Attitude from Altitude
Peter Brown
Thursday, October 5, 2006
No alliance? GM already knows everything
Automotive News / October 5, 2006 - 10:58 am
Here's all you need to know about why General Motors will not be hooking up with the successful Renault-Nissan alliance.
Last week in Paris, GM CEO Rick Wagoner said this: "GM sells more than 9 million vehicles a year globally. It's not logical or responsible to say we must have a partner to recover."
In other words: We're GM.
If GM had a different culture, Wagoner could, with equal truth, have said this: "GM lost $10.5 billion last year, more than $1,100 for each of the nearly 9 million vehicles we sold. Of course we need some help. We need to do things in different ways."
But you didn't hear that from Rick Wagoner. For all of the company's failures, GM people remain arrogant. Nobody can tell anything to anybody at GM. They already know it all.
To my knowledge, no executive was whacked to take the blame for the $10.5 billion loss. So the same team that lost the money is now working to make money.
I was never in favor of the alliance. Kirk Kerkorian proposed it as a shortcut fix to make his investment in GM rise above water. The benefits of an alliance would be speculative.
And any company as arrogant as GM would be a lousy partner, which is what Carlos Ghosn's people discovered during the doomed study of the hookup. ("You want us to pay you money for the privilege of working with your money-losing team?")
Renault and Nissan succeed because they work together, learn from each other (GM learns from no man) and find areas of the business where they can either both save money or both improve revenue.
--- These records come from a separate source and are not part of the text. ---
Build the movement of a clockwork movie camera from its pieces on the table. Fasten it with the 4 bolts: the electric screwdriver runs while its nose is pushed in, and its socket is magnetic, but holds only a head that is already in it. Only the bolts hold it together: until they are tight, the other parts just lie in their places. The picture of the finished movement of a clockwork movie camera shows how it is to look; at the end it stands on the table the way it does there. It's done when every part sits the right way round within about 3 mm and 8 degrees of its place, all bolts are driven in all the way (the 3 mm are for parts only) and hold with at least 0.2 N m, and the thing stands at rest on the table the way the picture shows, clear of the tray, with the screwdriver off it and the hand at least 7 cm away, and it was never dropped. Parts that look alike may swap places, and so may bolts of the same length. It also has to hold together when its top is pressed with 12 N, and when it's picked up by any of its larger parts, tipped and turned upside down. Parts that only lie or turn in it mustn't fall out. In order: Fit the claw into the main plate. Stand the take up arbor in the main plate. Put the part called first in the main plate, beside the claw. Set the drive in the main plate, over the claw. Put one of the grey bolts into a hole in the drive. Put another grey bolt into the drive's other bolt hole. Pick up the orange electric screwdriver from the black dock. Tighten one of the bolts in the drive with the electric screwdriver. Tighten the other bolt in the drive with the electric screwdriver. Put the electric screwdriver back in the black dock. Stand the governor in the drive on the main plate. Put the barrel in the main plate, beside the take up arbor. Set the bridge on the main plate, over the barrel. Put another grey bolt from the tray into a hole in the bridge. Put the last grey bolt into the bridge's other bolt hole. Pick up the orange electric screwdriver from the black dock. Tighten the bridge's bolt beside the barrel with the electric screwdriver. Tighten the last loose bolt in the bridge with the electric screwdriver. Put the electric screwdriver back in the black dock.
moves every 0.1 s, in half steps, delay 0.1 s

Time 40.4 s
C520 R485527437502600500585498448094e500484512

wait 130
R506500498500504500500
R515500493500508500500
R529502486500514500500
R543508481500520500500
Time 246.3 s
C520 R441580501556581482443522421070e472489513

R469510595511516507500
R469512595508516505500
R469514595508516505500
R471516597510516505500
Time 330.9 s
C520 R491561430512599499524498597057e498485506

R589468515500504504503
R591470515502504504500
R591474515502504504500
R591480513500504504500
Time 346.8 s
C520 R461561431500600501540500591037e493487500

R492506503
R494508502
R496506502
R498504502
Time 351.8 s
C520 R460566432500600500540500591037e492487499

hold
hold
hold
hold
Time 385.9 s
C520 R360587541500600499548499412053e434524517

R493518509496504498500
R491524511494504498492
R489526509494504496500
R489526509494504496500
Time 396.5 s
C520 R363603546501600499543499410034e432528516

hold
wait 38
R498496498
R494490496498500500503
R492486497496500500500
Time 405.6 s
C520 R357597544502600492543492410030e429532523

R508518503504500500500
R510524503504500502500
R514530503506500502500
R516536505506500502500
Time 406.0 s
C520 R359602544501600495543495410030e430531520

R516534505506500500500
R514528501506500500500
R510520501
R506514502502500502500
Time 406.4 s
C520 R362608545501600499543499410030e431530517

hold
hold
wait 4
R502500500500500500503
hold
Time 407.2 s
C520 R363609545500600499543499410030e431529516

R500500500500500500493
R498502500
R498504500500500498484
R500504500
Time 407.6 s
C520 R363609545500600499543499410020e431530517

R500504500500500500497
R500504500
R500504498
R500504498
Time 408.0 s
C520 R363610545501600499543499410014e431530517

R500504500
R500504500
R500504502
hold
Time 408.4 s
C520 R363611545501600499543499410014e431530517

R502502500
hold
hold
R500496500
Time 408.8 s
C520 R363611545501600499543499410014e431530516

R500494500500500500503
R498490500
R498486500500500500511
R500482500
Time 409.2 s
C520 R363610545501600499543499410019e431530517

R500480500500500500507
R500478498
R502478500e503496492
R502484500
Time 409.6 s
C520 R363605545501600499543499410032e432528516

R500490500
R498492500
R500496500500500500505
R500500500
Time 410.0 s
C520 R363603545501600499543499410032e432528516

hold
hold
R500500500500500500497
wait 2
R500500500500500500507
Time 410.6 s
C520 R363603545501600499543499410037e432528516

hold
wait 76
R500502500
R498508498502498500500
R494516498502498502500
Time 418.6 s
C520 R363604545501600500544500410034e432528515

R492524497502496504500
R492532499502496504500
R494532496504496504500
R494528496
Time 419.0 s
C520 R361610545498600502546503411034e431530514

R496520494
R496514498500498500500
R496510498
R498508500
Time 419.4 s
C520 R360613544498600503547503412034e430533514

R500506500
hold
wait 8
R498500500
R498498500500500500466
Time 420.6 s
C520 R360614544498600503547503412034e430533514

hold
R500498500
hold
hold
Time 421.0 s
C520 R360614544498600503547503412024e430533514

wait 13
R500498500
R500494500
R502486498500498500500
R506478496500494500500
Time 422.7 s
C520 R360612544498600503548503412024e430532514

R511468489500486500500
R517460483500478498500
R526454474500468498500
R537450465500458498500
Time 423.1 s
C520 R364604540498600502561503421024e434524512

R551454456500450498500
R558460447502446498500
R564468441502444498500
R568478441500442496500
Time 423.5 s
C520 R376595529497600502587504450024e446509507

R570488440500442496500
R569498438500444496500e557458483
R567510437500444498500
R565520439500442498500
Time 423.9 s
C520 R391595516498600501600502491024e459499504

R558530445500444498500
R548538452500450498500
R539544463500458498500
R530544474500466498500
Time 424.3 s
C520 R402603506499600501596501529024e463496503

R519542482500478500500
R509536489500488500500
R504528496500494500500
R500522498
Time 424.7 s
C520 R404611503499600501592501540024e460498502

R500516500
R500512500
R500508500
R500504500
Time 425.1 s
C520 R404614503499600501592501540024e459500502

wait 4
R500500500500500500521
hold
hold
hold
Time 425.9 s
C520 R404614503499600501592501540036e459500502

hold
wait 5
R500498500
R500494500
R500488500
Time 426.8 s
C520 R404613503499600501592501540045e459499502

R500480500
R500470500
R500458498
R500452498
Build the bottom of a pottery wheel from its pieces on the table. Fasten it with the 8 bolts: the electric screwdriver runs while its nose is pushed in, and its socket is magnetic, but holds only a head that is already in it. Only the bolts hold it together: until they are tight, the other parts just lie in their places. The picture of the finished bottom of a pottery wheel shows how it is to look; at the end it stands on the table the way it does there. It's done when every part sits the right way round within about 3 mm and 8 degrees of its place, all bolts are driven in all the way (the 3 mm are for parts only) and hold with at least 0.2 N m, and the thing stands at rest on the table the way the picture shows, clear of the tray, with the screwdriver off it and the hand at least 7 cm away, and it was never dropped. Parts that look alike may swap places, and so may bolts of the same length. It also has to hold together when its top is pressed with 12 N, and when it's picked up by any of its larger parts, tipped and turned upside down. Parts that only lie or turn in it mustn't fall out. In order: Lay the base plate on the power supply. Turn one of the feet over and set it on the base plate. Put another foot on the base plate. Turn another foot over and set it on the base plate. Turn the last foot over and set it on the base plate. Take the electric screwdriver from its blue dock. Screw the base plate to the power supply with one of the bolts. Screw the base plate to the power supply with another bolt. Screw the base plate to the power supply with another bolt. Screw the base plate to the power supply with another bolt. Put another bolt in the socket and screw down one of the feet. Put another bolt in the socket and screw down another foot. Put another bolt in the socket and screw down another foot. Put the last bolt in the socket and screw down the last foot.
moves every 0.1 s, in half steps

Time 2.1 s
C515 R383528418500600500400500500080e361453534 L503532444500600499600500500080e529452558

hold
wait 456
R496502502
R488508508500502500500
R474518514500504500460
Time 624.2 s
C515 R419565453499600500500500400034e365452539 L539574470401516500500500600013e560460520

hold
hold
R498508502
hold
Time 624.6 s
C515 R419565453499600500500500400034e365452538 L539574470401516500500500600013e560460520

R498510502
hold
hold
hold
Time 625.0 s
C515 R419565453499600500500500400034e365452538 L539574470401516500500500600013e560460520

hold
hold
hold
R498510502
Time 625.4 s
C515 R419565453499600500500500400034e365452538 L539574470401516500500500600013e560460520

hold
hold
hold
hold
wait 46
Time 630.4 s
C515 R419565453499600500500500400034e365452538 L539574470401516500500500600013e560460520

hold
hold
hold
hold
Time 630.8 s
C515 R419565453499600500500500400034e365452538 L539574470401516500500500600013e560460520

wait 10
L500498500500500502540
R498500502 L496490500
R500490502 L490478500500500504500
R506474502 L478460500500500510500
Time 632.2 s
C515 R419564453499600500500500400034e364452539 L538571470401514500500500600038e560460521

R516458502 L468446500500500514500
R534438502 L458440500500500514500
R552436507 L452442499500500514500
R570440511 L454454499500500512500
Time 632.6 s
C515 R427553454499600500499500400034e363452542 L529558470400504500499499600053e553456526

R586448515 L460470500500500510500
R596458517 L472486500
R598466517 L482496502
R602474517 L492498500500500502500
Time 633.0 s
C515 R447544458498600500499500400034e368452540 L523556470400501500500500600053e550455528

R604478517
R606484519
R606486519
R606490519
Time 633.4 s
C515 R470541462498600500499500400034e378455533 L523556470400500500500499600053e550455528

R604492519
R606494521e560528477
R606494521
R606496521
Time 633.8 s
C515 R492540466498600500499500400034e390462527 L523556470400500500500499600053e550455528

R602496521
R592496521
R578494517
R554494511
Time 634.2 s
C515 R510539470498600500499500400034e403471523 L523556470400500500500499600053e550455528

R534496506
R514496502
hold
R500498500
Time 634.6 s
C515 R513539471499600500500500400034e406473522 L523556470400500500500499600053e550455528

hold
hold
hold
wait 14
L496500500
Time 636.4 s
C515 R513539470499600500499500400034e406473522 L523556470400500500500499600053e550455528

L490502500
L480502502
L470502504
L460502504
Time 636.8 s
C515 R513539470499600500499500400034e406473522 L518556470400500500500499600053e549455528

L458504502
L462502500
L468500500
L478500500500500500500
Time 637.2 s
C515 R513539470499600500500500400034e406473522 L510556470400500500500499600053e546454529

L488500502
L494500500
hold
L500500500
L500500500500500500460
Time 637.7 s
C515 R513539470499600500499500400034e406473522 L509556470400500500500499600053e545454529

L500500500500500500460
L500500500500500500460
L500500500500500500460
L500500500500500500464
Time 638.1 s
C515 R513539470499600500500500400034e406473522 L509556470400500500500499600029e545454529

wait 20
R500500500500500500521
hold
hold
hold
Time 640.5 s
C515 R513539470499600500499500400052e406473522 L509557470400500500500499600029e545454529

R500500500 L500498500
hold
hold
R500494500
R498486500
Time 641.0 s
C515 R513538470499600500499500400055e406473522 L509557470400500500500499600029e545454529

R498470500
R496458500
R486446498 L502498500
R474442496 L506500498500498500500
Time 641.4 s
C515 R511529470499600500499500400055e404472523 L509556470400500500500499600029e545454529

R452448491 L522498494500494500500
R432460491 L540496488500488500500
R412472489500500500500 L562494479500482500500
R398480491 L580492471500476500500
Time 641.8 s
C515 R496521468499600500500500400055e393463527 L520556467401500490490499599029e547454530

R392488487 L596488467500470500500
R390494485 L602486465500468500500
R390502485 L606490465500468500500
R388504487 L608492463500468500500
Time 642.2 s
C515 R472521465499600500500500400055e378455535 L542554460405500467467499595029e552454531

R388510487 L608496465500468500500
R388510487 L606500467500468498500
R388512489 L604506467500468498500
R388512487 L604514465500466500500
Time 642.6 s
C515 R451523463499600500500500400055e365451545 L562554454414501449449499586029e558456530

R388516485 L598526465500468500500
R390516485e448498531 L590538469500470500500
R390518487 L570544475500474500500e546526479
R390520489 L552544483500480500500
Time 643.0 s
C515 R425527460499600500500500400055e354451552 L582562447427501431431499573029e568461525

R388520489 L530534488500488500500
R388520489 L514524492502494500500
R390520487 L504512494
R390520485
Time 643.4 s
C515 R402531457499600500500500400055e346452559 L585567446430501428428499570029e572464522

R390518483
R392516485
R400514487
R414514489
Rick Wagoner himself is not an arrogant person. He is a smart, self-deprecating man with a good heart. But still, he suffers from GM disease: We sell 9 million vehicles; therefore, ...
Wagoner's team has done a magnificent job of cutting costs. But his team has shown little ability to capture the fancy of the American car buyer. And until that happens, all the cost cuts in the world will just be part of a downward spiral.
OK, GM sells 9 million. Meanwhile, GM's market capitalization of about $18.9 billion is less than a quarter of the total market cap of Renault and Nissan, which combined last year to sell a measly 6 million vehicles and make $7.54 billion.
The three-way alliance was probably not a good idea. But for GM, neither is arrogance.